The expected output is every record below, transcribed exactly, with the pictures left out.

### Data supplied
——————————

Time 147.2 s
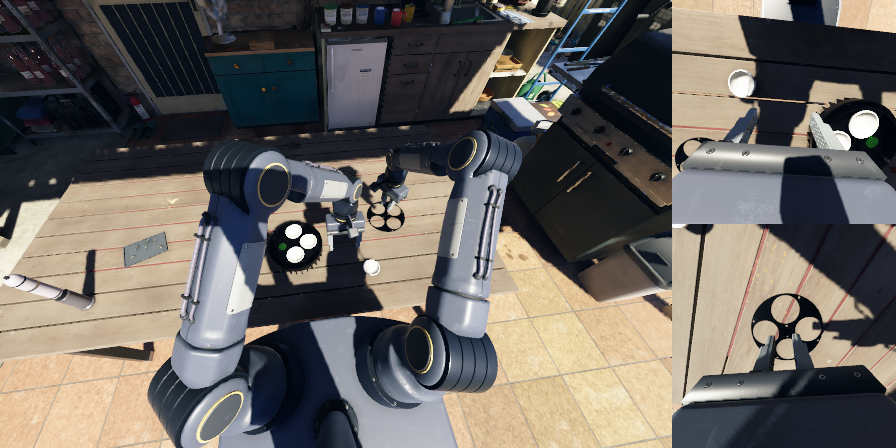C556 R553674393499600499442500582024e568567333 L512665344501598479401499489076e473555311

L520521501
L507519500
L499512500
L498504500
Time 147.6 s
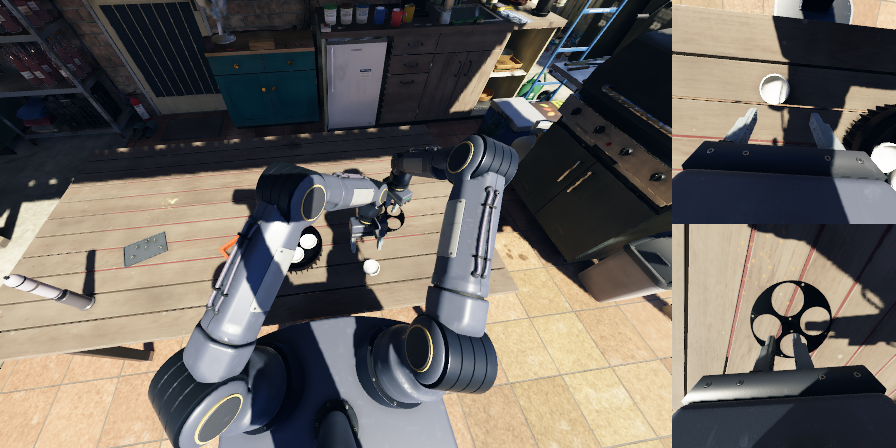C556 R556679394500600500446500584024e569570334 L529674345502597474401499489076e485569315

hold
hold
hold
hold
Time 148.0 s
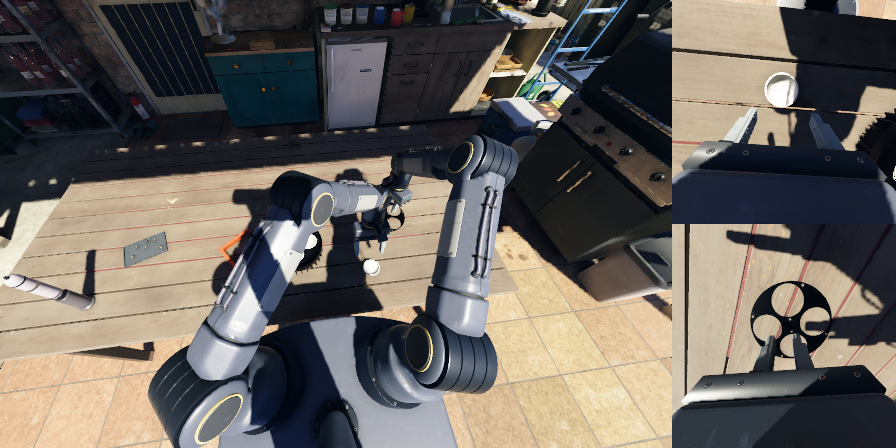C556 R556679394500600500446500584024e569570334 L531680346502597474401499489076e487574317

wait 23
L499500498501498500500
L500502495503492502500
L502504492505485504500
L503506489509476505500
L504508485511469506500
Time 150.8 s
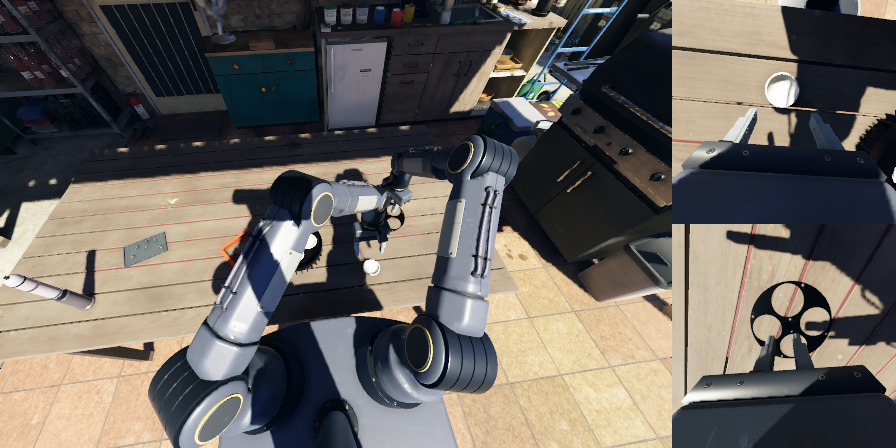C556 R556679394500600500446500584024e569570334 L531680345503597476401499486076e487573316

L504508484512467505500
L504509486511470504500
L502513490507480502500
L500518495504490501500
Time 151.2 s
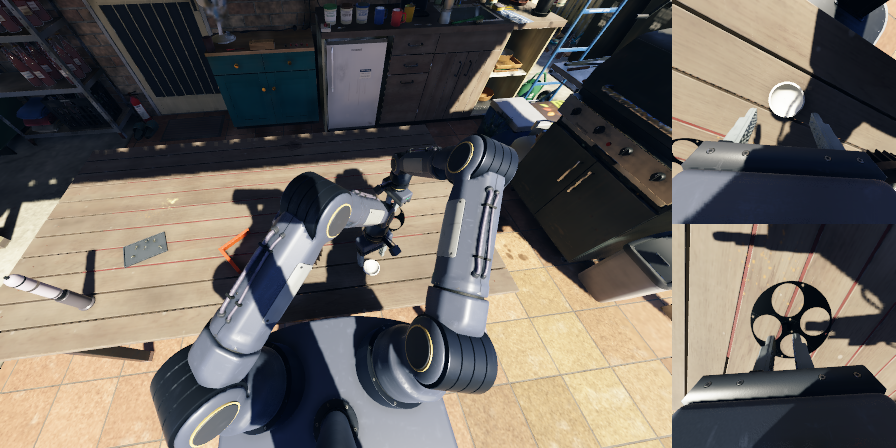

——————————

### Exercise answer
Time 147.2 s
C556 R553674393499600499442500582024e568567333 L512665344501598479401499489076e473555311

L520521501
L507519500
L499512500
L498504500
Time 147.6 s
C556 R556679394500600500446500584024e569570334 L529674345502597474401499489076e485569315

hold
hold
hold
hold
Time 148.0 s
C556 R556679394500600500446500584024e569570334 L531680346502597474401499489076e487574317

wait 23
L499500498501498500500
L500502495503492502500
L502504492505485504500
L503506489509476505500
L504508485511469506500
Time 150.8 s
C556 R556679394500600500446500584024e569570334 L531680345503597476401499486076e487573316

L504508484512467505500
L504509486511470504500
L502513490507480502500
L500518495504490501500
Time 151.2 s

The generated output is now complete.